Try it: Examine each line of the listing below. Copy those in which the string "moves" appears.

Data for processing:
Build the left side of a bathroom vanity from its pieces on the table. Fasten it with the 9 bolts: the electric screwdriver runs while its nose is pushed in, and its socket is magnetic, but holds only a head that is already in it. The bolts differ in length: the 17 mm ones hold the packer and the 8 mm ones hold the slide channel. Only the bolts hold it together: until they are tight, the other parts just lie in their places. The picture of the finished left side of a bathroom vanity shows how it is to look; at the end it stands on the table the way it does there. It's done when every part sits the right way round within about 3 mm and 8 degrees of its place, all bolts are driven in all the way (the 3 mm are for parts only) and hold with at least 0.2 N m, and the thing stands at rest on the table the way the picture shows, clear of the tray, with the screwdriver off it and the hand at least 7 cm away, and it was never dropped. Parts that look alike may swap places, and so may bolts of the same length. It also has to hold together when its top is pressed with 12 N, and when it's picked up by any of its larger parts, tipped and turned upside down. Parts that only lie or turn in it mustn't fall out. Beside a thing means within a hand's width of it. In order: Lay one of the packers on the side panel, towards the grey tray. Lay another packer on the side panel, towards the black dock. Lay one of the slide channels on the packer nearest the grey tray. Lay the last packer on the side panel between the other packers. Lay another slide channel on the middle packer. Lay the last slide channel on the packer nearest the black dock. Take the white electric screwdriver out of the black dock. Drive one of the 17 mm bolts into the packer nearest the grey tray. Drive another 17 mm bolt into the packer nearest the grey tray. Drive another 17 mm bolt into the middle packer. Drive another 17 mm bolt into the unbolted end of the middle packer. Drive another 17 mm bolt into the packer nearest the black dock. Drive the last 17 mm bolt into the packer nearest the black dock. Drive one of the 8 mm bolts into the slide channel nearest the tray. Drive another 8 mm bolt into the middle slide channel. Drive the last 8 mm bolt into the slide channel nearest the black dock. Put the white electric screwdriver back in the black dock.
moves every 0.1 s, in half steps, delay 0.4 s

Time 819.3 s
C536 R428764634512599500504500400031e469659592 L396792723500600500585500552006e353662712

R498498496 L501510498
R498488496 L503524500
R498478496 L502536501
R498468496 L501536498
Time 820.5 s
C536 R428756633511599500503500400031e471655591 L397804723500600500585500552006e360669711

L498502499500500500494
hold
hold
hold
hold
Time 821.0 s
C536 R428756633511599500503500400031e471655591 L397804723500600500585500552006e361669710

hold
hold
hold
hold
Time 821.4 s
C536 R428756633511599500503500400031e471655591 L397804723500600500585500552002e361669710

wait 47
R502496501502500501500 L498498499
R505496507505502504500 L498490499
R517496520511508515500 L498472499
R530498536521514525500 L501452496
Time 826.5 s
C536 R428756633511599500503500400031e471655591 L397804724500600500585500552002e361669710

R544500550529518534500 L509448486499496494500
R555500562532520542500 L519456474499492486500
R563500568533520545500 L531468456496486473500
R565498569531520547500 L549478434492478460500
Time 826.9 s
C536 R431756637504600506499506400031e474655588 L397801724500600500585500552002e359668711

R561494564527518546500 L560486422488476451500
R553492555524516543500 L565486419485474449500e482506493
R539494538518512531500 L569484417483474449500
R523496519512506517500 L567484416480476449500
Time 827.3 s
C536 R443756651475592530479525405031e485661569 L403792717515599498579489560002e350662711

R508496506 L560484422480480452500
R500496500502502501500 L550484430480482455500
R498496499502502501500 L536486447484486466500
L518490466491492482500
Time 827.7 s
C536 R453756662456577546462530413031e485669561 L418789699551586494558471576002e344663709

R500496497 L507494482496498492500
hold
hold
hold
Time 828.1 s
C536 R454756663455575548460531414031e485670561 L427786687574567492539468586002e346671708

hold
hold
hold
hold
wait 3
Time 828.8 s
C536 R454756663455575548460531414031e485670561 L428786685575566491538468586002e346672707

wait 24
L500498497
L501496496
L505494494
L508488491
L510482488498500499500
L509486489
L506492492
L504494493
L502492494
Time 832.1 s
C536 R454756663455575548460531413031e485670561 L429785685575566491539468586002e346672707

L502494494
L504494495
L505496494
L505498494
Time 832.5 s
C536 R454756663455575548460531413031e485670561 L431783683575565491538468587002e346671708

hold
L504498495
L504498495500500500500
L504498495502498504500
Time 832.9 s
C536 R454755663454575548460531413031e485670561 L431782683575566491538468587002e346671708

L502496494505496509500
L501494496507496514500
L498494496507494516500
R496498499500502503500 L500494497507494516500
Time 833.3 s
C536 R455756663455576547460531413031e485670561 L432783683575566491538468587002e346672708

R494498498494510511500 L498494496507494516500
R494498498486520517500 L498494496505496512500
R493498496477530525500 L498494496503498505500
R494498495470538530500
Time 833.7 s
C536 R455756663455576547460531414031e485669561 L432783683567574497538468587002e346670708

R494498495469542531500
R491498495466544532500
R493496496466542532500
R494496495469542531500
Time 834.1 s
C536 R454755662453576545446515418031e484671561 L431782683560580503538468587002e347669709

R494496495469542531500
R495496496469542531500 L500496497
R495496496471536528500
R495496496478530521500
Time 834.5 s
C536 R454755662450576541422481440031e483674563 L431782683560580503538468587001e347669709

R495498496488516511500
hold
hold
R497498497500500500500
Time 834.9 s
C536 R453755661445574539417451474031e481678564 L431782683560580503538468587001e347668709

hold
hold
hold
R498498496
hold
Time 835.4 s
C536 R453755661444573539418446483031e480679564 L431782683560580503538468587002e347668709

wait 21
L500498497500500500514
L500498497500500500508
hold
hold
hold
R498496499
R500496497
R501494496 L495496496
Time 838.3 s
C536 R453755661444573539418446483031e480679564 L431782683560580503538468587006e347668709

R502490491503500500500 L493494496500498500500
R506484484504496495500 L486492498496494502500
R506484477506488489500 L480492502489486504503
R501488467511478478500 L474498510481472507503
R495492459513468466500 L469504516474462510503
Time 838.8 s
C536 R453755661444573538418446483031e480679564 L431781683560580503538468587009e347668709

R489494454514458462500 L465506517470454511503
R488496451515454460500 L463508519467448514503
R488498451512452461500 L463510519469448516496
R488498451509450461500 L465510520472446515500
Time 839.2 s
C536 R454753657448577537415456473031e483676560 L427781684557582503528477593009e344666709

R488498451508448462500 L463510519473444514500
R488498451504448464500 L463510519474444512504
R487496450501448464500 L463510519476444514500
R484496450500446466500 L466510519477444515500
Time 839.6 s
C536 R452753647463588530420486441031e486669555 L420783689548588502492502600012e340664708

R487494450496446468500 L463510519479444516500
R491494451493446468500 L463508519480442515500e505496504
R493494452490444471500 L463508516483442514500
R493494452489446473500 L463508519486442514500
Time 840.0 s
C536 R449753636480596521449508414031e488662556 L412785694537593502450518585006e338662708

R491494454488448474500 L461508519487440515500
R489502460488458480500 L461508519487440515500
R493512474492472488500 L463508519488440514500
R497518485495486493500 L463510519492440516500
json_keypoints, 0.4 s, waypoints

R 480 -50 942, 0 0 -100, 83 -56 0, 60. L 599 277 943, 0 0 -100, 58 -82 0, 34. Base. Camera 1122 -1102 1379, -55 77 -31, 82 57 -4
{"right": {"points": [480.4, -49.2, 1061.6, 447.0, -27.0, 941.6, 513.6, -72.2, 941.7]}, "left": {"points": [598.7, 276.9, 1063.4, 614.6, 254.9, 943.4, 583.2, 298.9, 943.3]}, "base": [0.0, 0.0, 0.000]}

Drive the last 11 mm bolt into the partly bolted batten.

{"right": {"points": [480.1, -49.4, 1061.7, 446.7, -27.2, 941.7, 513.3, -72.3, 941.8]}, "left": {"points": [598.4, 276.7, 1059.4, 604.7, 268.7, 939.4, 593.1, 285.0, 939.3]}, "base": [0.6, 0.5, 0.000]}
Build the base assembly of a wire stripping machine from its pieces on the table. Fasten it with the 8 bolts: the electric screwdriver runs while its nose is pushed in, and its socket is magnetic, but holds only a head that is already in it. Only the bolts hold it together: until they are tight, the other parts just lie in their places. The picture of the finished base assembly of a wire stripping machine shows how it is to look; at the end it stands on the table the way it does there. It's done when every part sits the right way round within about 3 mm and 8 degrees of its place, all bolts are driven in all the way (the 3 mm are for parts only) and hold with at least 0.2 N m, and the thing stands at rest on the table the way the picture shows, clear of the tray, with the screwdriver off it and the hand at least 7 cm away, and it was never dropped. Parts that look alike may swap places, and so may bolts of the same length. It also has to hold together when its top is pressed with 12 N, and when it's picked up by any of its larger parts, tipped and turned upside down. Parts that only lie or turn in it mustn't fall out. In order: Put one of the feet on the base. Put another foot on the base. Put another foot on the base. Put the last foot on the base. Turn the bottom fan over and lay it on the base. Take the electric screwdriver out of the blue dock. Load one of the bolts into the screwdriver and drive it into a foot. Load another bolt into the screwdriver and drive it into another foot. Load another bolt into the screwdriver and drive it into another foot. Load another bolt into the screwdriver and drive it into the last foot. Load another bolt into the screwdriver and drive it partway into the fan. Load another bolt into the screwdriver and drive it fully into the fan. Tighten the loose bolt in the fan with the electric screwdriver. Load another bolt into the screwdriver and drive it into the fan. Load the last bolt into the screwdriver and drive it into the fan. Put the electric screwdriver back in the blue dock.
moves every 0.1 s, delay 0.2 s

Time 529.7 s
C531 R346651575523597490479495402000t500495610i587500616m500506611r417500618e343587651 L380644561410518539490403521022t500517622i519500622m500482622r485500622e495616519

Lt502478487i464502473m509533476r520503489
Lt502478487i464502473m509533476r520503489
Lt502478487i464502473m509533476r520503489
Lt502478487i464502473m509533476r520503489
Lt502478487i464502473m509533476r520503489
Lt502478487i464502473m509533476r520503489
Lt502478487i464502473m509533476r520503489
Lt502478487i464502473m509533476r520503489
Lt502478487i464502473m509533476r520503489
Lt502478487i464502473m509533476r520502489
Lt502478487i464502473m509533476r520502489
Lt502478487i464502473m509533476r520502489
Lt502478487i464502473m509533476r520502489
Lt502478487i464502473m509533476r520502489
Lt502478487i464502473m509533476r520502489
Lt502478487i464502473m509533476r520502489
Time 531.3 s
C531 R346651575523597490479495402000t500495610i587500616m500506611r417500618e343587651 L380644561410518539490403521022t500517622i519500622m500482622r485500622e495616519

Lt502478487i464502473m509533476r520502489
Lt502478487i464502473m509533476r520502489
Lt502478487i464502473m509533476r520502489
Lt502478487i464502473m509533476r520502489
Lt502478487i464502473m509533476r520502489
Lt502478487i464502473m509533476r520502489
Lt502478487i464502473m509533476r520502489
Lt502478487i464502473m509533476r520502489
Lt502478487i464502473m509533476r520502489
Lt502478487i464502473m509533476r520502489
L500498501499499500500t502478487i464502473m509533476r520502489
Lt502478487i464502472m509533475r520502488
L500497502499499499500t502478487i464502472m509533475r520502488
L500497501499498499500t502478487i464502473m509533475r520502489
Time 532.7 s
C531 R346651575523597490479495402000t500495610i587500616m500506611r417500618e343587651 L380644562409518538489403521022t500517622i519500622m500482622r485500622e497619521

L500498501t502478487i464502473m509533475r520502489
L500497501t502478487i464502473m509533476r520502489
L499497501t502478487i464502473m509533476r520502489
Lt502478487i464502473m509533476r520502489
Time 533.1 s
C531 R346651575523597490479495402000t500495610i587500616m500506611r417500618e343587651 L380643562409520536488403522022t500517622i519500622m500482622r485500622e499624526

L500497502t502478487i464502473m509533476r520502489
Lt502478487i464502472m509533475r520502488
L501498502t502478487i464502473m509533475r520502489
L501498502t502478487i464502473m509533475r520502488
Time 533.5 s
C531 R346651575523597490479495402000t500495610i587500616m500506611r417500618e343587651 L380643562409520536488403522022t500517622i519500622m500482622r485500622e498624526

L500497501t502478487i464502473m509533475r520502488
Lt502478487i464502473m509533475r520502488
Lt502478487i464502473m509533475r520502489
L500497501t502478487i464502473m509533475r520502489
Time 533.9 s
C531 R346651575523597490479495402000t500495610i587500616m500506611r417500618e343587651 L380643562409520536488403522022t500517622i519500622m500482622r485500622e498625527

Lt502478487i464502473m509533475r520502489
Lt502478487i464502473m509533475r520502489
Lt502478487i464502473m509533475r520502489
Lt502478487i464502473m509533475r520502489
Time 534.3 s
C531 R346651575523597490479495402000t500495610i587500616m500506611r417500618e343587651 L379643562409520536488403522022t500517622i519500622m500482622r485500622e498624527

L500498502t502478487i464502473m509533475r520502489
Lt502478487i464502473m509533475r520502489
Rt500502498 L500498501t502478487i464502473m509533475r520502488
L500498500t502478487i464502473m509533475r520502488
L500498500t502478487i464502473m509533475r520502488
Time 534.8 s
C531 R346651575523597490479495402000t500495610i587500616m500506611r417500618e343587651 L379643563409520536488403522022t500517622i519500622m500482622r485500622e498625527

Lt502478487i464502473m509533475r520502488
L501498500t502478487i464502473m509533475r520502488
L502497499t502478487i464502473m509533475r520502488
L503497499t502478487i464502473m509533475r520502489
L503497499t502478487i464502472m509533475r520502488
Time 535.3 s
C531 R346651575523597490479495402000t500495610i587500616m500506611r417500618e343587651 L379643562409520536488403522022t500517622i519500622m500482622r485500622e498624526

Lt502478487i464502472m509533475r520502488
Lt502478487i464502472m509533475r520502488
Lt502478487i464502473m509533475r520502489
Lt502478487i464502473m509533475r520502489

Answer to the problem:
moves every 0.1 s, in half steps, delay 0.4 s
moves every 0.1 s, delay 0.2 s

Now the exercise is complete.